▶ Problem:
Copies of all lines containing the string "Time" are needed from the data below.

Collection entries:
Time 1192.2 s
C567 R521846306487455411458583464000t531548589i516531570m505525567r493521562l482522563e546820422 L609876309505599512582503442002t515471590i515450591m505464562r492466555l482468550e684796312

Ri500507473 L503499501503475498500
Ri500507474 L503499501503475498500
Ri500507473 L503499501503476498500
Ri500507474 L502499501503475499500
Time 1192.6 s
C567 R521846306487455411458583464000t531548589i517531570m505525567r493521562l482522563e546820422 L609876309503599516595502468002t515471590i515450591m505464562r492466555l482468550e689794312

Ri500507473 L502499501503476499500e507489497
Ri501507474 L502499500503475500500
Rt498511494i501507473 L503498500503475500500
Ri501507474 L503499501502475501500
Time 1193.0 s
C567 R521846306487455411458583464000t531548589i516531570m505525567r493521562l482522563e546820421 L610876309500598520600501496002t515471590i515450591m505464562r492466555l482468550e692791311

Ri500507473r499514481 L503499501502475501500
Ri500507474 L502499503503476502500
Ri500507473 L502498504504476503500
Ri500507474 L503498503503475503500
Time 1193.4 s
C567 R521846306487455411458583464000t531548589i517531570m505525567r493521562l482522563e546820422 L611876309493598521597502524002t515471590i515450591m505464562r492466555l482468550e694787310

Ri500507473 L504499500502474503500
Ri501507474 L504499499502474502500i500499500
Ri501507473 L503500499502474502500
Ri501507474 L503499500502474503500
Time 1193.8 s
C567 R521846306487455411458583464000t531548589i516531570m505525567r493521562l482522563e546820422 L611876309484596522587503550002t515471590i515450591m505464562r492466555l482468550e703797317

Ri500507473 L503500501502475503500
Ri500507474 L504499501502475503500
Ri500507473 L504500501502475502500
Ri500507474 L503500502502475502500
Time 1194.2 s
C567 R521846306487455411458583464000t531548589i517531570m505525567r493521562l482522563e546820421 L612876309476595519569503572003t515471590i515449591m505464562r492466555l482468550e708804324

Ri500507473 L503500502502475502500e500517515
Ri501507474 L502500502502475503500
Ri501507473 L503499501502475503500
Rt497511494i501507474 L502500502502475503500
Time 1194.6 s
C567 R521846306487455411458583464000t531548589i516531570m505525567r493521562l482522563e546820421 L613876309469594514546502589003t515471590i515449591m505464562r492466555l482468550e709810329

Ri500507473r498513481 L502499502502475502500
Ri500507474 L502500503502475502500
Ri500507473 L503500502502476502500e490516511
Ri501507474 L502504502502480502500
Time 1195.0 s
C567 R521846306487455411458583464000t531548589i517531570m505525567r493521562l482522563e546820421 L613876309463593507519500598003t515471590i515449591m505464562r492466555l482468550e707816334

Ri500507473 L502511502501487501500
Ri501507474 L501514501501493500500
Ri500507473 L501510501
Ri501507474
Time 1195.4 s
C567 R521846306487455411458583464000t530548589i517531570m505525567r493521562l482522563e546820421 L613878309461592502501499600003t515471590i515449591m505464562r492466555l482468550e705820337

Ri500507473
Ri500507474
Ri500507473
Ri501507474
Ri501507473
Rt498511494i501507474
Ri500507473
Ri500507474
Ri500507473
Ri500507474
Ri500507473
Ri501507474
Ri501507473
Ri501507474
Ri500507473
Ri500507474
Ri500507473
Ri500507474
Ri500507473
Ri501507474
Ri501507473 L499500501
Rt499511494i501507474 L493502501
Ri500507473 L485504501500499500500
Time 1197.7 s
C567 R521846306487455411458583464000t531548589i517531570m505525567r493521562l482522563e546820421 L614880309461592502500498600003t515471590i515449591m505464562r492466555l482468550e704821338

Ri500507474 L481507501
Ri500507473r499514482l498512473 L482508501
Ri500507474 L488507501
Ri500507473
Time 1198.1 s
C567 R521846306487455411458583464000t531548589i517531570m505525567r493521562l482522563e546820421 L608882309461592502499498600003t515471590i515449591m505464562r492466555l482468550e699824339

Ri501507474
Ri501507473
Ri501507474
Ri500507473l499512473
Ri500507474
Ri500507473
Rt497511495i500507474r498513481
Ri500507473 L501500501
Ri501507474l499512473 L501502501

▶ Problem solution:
Time 1192.2 s
Time 1192.6 s
Time 1193.0 s
Time 1193.4 s
Time 1193.8 s
Time 1194.2 s
Time 1194.6 s
Time 1195.0 s
Time 1195.4 s
Time 1197.7 s
Time 1198.1 s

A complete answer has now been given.